A central assumption of Rasch measurement is parameter invariance, meaning that item difficulty should remain stable across groups when individuals possess the same level of the latent trait. Violations of this assumption may indicate differential item functioning (DIF), which occurs when individuals from different demographic groups with equivalent ability have different probabilities of responding correctly to a particular item (
Zwick, 2025). When DIF is present, observed group differences may reflect measurement artifacts rather than true differences in ability (
Bond & Fox, 2015;
Boone et al., 2014;
Atit et al., 2020). Examining differential item functioning (DIF) therefore provides an important way to determine whether spatial ability measures operate equitably across participants and whether specific item features may contribute to subgroup differences in performance (
Rajeb et al., 2024).
In spatial ability research, examining DIF is particularly important because item performance may be influenced by differences in experience, strategy use, or familiarity with spatial tasks (
Uttal et al., 2013;
Hegarty, 2018). Additionally, item characteristics such as visual complexity, object orientation, and transformation demands may influence how individuals approach spatial reasoning problems (
Rajeb et al., 2024;
Shi et al., 2023). Identifying DIF can therefore provide valuable insight into how specific item features interact with participant characteristics and influence spatial test performance.
Traditional approaches to DIF detection typically rely on predefined group comparisons, such as evaluating differences across gender or racial groups (
Zwick, 2025). While these methods can identify straightforward group differences, they may overlook more complex patterns of measurement noninvariance that arise when multiple demographic variables interact. As a result, researchers have increasingly explored data-driven methods that allow subgroup differences in item functioning to emerge directly from the data.
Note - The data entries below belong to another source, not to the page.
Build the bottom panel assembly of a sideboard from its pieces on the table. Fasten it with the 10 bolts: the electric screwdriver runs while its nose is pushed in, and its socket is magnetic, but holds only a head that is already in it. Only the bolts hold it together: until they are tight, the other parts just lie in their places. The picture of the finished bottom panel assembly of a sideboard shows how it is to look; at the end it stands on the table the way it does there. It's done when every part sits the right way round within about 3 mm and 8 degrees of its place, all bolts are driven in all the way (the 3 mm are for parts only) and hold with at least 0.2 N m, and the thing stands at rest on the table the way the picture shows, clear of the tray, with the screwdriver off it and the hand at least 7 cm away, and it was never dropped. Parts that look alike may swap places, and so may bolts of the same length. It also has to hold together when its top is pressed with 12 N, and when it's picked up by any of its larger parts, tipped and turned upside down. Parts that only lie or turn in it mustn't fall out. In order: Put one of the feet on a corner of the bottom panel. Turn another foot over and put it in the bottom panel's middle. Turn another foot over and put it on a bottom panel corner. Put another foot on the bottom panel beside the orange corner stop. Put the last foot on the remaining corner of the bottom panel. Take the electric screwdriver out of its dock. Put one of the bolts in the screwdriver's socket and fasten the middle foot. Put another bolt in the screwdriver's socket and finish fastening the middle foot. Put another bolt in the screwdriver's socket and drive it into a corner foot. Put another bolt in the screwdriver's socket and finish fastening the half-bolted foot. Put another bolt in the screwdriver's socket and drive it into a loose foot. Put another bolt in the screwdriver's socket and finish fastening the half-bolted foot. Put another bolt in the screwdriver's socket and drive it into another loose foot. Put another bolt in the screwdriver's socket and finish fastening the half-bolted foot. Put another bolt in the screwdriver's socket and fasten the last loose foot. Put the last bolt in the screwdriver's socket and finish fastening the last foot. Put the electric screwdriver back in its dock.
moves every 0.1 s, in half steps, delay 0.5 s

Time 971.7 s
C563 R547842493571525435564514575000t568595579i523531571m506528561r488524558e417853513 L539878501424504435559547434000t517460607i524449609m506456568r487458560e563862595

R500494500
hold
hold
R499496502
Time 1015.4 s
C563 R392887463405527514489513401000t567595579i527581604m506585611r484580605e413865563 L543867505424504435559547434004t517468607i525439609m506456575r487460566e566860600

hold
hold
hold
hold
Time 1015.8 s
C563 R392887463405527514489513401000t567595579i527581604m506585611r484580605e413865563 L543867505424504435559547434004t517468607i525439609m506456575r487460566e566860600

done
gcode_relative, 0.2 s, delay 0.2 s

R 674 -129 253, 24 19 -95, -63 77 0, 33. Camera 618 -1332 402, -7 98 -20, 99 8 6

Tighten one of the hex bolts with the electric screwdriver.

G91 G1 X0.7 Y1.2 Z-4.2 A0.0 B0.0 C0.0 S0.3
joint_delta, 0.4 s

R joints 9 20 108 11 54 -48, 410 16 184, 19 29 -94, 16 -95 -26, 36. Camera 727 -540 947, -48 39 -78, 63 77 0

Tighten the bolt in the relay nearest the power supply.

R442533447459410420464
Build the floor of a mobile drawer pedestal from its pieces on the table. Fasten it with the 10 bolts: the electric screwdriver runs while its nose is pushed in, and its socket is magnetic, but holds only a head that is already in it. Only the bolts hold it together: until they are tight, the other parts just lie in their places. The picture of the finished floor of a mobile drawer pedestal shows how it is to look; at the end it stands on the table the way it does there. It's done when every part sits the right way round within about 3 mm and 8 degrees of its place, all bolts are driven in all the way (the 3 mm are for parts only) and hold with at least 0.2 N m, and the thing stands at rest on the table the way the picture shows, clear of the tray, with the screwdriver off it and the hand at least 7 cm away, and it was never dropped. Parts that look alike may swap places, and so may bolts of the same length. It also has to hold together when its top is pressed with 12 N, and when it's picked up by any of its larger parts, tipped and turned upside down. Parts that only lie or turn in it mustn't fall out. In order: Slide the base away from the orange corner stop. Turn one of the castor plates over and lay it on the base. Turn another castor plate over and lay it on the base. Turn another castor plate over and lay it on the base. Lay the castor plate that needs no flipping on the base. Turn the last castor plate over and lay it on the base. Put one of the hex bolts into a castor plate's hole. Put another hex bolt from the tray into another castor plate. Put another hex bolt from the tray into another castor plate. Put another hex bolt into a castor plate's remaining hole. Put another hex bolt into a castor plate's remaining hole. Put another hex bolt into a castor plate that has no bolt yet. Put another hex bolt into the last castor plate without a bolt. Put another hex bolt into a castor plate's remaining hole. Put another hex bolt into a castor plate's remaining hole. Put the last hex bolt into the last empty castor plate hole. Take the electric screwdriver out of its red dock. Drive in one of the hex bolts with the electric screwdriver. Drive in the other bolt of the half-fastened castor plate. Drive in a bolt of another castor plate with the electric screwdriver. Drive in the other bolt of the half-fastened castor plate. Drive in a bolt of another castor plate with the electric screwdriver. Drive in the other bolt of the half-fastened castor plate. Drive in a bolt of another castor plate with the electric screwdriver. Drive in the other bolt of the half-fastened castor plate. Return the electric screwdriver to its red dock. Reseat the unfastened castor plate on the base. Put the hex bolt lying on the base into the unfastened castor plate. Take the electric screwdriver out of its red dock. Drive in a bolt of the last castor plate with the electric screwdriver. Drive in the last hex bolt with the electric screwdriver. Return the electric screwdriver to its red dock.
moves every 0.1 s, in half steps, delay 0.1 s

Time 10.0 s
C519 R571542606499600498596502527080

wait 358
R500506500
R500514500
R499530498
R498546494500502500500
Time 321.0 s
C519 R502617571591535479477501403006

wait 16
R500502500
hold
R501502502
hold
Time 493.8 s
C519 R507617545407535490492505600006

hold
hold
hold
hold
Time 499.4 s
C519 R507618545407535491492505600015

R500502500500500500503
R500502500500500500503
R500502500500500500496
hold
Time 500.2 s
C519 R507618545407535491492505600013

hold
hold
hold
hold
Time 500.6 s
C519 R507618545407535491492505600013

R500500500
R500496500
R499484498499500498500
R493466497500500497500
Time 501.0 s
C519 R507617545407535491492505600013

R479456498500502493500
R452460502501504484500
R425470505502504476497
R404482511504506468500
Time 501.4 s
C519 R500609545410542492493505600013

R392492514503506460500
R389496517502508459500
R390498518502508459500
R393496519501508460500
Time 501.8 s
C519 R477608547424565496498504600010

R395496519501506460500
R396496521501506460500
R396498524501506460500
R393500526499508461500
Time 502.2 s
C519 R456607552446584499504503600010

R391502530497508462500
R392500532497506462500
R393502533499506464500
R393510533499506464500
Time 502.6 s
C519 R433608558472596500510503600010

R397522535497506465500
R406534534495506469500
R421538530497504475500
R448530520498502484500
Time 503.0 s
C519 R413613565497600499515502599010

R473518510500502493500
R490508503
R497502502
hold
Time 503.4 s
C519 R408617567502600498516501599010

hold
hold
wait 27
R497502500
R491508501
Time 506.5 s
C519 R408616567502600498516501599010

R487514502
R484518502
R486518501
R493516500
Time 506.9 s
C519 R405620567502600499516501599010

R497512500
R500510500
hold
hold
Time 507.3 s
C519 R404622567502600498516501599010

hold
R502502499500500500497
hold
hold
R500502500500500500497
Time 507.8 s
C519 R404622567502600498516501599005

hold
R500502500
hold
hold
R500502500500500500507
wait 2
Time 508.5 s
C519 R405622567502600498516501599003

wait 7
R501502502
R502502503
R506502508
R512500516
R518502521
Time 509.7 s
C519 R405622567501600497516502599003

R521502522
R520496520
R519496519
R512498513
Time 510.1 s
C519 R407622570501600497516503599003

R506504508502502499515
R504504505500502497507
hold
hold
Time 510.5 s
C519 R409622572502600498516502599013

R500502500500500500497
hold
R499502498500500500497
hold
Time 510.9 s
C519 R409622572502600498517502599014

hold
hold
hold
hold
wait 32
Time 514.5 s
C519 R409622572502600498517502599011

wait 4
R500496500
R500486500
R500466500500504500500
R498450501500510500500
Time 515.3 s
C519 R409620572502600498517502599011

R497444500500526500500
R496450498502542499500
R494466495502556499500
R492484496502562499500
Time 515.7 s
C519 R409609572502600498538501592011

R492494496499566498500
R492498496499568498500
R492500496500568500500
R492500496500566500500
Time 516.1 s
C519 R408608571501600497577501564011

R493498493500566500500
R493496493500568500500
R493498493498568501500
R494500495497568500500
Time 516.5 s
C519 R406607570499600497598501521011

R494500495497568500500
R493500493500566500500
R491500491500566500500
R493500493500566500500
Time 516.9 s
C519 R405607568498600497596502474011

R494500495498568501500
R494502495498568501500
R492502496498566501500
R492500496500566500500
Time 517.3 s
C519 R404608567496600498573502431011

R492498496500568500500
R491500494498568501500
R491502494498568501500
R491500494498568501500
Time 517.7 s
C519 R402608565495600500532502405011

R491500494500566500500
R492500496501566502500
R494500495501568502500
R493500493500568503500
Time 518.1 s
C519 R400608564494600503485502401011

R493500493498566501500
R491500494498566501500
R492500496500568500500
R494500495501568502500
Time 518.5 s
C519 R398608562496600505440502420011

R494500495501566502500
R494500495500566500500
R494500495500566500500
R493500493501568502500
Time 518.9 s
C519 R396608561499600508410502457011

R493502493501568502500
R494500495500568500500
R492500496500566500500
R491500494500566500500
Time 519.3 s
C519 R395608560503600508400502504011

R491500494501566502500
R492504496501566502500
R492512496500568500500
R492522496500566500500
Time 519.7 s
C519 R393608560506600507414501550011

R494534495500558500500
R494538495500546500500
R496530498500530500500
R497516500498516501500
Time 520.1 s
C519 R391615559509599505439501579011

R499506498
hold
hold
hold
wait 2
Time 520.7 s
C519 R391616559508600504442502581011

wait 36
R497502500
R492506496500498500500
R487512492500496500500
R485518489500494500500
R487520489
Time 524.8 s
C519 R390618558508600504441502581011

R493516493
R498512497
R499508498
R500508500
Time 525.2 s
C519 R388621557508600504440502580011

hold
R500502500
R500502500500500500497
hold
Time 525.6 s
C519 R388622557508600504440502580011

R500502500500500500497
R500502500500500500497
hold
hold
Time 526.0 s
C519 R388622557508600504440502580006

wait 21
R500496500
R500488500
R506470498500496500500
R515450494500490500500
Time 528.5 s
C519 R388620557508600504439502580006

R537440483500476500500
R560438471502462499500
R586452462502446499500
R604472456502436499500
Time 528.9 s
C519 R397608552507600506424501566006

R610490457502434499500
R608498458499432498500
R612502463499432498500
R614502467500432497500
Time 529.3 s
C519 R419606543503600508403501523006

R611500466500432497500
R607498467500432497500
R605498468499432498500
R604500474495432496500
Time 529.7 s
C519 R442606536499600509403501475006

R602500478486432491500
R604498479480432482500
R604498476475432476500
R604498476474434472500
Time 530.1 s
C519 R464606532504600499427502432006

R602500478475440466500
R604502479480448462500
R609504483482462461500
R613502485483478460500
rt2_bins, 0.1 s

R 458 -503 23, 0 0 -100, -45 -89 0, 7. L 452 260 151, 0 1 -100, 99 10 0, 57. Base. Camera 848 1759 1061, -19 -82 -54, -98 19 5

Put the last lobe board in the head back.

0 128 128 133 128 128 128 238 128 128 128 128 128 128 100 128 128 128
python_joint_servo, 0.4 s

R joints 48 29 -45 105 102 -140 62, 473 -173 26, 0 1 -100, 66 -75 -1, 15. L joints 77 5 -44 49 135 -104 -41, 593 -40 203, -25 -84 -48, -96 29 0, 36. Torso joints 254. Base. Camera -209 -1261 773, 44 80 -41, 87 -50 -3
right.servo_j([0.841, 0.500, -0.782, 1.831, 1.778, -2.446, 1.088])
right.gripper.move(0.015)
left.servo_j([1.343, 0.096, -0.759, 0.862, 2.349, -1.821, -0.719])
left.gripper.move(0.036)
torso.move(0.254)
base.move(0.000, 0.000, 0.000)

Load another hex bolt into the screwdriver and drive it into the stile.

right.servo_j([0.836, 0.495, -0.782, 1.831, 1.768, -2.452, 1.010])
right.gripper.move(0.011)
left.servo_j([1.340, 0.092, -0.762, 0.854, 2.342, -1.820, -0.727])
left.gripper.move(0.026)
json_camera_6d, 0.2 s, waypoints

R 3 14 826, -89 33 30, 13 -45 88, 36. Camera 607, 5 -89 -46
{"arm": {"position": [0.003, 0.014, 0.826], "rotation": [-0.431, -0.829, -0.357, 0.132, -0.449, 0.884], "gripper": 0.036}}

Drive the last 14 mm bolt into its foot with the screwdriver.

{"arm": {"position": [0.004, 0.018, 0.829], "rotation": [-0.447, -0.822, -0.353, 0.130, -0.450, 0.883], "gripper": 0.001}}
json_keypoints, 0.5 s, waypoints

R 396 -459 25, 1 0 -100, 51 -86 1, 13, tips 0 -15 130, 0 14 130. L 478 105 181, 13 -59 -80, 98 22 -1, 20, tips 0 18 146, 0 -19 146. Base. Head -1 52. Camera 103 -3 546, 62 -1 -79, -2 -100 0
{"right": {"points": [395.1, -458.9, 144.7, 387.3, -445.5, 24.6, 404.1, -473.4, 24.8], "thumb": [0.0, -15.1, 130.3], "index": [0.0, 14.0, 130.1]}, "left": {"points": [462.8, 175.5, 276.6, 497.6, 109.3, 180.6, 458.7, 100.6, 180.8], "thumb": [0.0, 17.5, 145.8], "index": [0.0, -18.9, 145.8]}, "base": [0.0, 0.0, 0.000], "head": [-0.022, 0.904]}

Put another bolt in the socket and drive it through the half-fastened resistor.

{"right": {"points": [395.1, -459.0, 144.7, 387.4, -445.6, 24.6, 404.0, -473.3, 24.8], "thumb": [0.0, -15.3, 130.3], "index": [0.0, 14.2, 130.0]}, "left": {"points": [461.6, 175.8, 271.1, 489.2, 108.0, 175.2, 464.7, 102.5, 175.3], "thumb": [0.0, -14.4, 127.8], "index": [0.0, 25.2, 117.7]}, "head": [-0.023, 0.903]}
One such approach is Rasch tree analysis, which combines the Rasch measurement model with recursive partitioning techniques to identify subgroups in which item parameters may differ significantly (
Strobl et al., 2015). Rather than requiring researchers to specify group comparisons entirely in advance, Rasch tree models can evaluate covariates such as gender and race to examine whether item parameters remain stable across subgroups. When parameter instability is detected, the sample may be partitioned into subgroups and separate Rasch models estimated within each node. This approach offers a useful framework for exploring potential measurement noninvariance because it links subgroup differentiation directly to item functioning. In the present study, this perspective informed the examination of subgroup patterns for the Mental Rotation Test (MRT) and Object Assembly (OA), two measures with clearly dichotomous item structures appropriate for Rasch-based estimation. This focus helps maintain consistency between the substantive interest in demographic variation and the psychometric requirements of the measurement model (
Strobl et al., 2015).
Recent research has demonstrated the usefulness of Rasch tree models for detecting subgroup differences in cognitive and educational assessments (
Krist et al., 2025). By identifying subgroup-specific patterns of item difficulty, this approach helps researchers evaluate whether measurement instruments operate equivalently across diverse populations.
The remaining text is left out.